Hi Vyacheslav,
On Thu, 25 Apr 2013 14:28:37 +0400, Vyacheslav Dubeyko wrote:
> Hi Ryusuke,
> 
> I think that this patch really needs in your review.
> 
> Thanks,
> Vyacheslav Dubeyko.
> --
> From: Vyacheslav Dubeyko <[email protected]>
> Subject: [PATCH] nilfs2: fix issue with broken bmap for the case of block 
> size lesser than 4 KB
> 
> DESCRIPTION:
> There are use-cases when NILFS2 file system (formatted with block size lesser 
> than 4 KB) can be remounted in RO mode because of encountering of "broken 
> bmap" issue.
> 
> The issue was reported by Anthony Doggett <[email protected]>: 
> "The machine I've been trialling nilfs on is running Debian Testing, Linux 
> version 3.2.0-4-686-pae ([email protected]) (gcc version 4.6.3 
> (Debian 4.6.3-14) ) #1 SMP Debian 3.2.35-2), but I've also reproduced it 
> (identically) with Debian Unstable amd64 and Debian Experimental (using the 
> 3.8-trunk kernel).  The problematic partitions were formatted with 
> "mkfs.nilfs2 -b 1024 -B 8192"."
> 
> SYMPTOMS:
> (1) System log contains error messages likewise:
> 
>     [63102.496756] nilfs_direct_assign: invalid pointer: 0
>     [63102.496786] NILFS error (device dm-17): nilfs_bmap_assign: broken bmap 
> (inode number=28)
>     [63102.496798]
>     [63102.524403] Remounting filesystem read-only
> 
> (2) The NILFS2 file system is remounted in RO mode.
> 
> REPRODUSING PATH:
> (1) Create volume group with name "unencrypted" by means of vgcreate utility.
> (2) Run script (prepared by Anthony Doggett <[email protected]>):
> 
> ----------------[BEGIN SCRIPT]--------------------
> #!/bin/bash
> 
> VG=unencrypted
> #apt-get install nilfs-tools darcs
> lvcreate --size 2G --name ntest $VG
> mkfs.nilfs2 -b 1024 -B 8192 /dev/mapper/$VG-ntest
> mkdir /var/tmp/n
> mkdir /var/tmp/n/ntest
> mount /dev/mapper/$VG-ntest /var/tmp/n/ntest
> mkdir /var/tmp/n/ntest/thedir
> cd /var/tmp/n/ntest/thedir
> sleep 2
> date
> darcs init
> sleep 2
> dmesg|tail -n 5
> date
> darcs whatsnew || true
> date
> sleep 2
> dmesg|tail -n 5
> ----------------[END SCRIPT]--------------------
> 
> REPRODUCIBILITY: 100%
> 
> INVESTIGATION:
> As it was discovered, the issue takes place during segment construction after 
> executing such sequence of user-space operations:
> 
> open("_darcs/index", O_RDWR|O_CREAT|O_NOCTTY, 0666) = 7
> fstat(7, {st_mode=S_IFREG|0644, st_size=0, ...}) = 0
> ftruncate(7, 60)
> 
> Factually, the error message "NILFS error (device dm-17): nilfs_bmap_assign: 
> broken bmap (inode number=28)" takes place because of trying to get block 
> number for third block of the file with logical offset #3072 bytes.

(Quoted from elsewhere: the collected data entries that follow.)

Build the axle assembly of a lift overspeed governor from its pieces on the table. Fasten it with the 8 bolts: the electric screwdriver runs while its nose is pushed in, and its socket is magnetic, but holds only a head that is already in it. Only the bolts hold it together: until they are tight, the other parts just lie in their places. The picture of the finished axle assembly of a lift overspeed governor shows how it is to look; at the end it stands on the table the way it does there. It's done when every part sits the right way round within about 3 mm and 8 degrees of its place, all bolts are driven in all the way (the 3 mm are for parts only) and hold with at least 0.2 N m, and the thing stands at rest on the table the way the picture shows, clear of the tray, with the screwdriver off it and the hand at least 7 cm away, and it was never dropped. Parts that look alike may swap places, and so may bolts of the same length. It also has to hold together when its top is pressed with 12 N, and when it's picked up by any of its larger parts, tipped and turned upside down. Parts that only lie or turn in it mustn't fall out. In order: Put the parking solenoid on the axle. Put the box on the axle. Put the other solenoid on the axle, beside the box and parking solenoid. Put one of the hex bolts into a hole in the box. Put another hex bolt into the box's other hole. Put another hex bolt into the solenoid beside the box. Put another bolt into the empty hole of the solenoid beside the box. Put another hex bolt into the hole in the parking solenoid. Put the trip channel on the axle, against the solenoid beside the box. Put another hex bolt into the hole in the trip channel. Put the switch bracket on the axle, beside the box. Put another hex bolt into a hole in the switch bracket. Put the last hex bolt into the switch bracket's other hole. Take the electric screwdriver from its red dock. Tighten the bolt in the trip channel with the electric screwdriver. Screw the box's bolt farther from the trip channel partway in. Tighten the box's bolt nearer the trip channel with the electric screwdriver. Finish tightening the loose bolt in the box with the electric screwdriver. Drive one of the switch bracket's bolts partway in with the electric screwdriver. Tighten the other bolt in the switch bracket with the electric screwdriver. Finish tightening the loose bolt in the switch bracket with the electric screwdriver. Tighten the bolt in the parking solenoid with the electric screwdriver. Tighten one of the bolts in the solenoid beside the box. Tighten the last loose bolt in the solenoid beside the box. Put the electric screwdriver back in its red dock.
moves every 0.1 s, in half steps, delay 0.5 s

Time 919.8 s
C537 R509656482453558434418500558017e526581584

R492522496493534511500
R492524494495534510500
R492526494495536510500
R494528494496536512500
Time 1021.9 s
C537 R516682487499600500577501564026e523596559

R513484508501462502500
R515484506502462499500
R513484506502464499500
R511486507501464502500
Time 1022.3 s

As it is 
> possible to see from above output, the file has 60 bytes of the whole size. 
> So, it is enough one block (1 KB in size) allocation for the whole file. 
> Trying to operate with several blocks instead of one takes place because of 
> discovering several dirty buffers for this file in nilfs_segctor_scan_file() 
> method. The create_empty_buffers() method creates buffers for the whole page 
> size. So, for the case of 1 KB block this method creates 4 empty buffers. As 
> a result, in the case of block size lesser than 4 KB the NILFS2 code tries to 
> operate with all buffers for the page without taking into account really 
> allocated buffers count.
> 
> FIX:
> The BH_NILFS_Allocated flag is used as a basis for the issue fix. Namely, 
> this flag is a info that this buffer is a really allocated buffer. So, every 
> buffer is marked as BH_NILFS_Allocated in the case of mapping on real block. 
> And only buffers with flag BH_NILFS_Allocated are getting into operations 
> with its.
> 
> Reported-by: Anthony Doggett <[email protected]>
> Signed-off-by: Vyacheslav Dubeyko <[email protected]>
> CC: Ryusuke Konishi <[email protected]>

Adding BH_NILFS_Allocated flag looks overkill for this issue.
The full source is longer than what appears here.